"Um povo livre sabe que é responsável pelos atos do seu governo. A vida pública de uma nação não é um simples espelho do povo. Deve ser o fórum de sua autoeducação política. Um povo que pretenda ser livre não pode jamais permanecer complacente face a erros e falhas. Impõe-se a recíproca autoeducação de governantes e governados. Em meio a todas as mudanças, mantém-se uma constante: a obrigação de criar e conservar uma vida penetrada de liberdade política."

Karl Jaspers

setembro 26, 2014

Pronta a persistir nos mesmos erros. E O ELEITOR?

Aos trancos e barrancos, o governo chega ao primeiro turno da eleição presidencial com a economia fazendo água por todos os lados. Apesar do represamento do câmbio e dos preços de energia létrica e combustíveis, a inflação em 12 meses rompeu o teto de tolerância da meta. Em queda há 17 semanas, a mediana das expectativas de crescimento do PIB em 2014 já não passa de mísero 0,3%. 

Com o saldo da balança comercial praticamente zerado, o déficit em conta corrente deste ano deverá ser de mais de US$ 80 bilhões, ou 3,5% do PIB. E, na esteira de um longo processo de perda de credibilidade do registro das contas fiscais, o resultado primário do setor público em 2014, extirpado de receitas e despesas não recorrentes, deve ser inferior a 0,5% do PIB. Mesmo quem nunca nutriu ilusões sobre o que esperar desse governo jamais imaginou que o desastre pudesse atingir tais proporções.

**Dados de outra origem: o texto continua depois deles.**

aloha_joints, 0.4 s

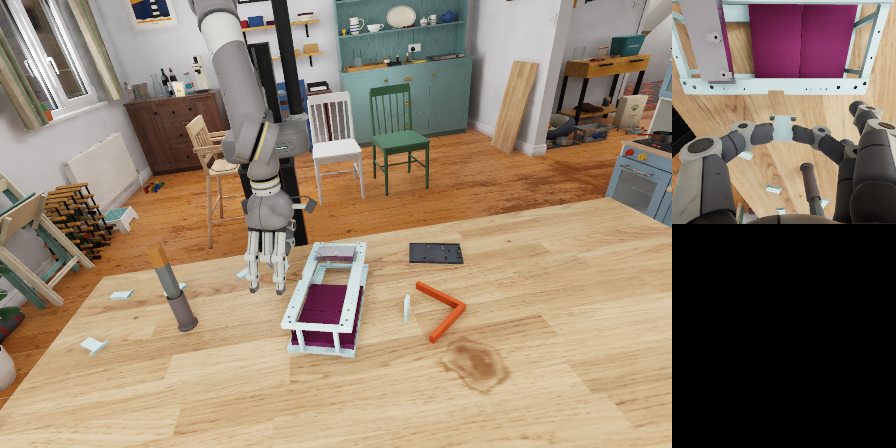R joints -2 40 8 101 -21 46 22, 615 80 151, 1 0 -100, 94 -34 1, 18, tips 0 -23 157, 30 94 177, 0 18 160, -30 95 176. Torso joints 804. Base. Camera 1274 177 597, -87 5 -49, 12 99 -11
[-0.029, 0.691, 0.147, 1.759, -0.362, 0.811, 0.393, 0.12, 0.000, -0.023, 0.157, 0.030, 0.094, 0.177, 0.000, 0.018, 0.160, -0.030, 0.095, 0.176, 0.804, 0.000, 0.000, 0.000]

O que é especialmente desanimador é que não se vê, no discurso da presidente Dilma, o mais tênue sinal de disposição para corrigir o rumo da política econômica, à luz dos equívocos cometidos nos últimos anos. A impressão que se tem é que a intenção da candidata à reeleição é dobrar a aposta e persistir nos mesmos erros, na vã esperança de que o desempenho da economia no segundo mandato acabe por lhe dar razão.

O que o Planalto contemplava era poder conduzir a campanha da reeleição no mundo encantado de João Santana, ao largo de qualquer discussão mais séria sobre o desempenho da política econômica. Mas a rápida deterioração do quadro econômico, as críticas dos demais candidatos e o assédio da mídia vêm tornando essa estratégia cada vez mais difícil. E deixando claro que a presidente não tem qualquer proposta articulada de reorientação da política econômica, para fazer face às dificuldades que vêm sendo enfrentadas.

É o que ficou evidente na entrevista concedida por Dilma Rousseff no programa “Bom Dia Brasil”, da Rede Globo, que foi ao ar na manhã de segunda-feira. Instada pelos entrevistadores a esclarecer como pretende reverter o quadro de estagnação e inflação alta, caso seja reeleita, a candidata gastou nada menos que oito minutos em uma resposta repleta de evasivas, subterfúgios e rodeios, da qual pouco ou nada se salva.

Na resposta, a presidente se aferra ao diagnóstico turrão — e conveniente — de que não há nada de errado com sua política econômica e que tudo decorre da crise econômica mundial. Como “a situação do mundo está extremamente problemática”, o país “está na defensiva em relação à crise internacional”, empenhado em “proteger emprego, salário e investimento”. Não houve a mais leve menção ao fato de que, não obstante esse suposto empenho, o investimento está em queda há quatro trimestres.

Pressionada pelos entrevistadores a ser mais específica, Dilma revela, afinal, que sua ideia é “apostar numa retomada”. E apressa-se em esclarecer que “na retomada, você muda a sua política econômica de defensiva para ofensiva” e que “eu posso, na retomada, gastar menos para sustentar emprego, salário e investimento”. Mas logo recua: “Só que investimento eu tenho de manter.” Se não, “eu comprometo emprego e salário”.

“Então o que nós achamos?”, indaga Dilma.
 “Nós achamos que a gente tem de ver como é que evolui a crise”, pois, “se ela evoluir para uma situação um pouco melhor”, o país “pode entrar em uma outra fase, que precisa menos estímulos”, “pode ficar mais entregue à dinâmica natural da economia e pode, perfeitamente, passar por uma retomada”.

Parece difícil de acreditar, mas não foi mais do que isso que a candidata a presidente que, com folga, lidera as pesquisas de intenção de voto no primeiro turno, tinha a dizer sobre como pretende lidar com os sérios desafios de política econômica que o país tem pela frente.

Se o leitor não teve oportunidade de ver a entrevista, pode recorrer ao site do programa, onde estão disponíveis tanto o vídeo como a transcrição. É imperdível.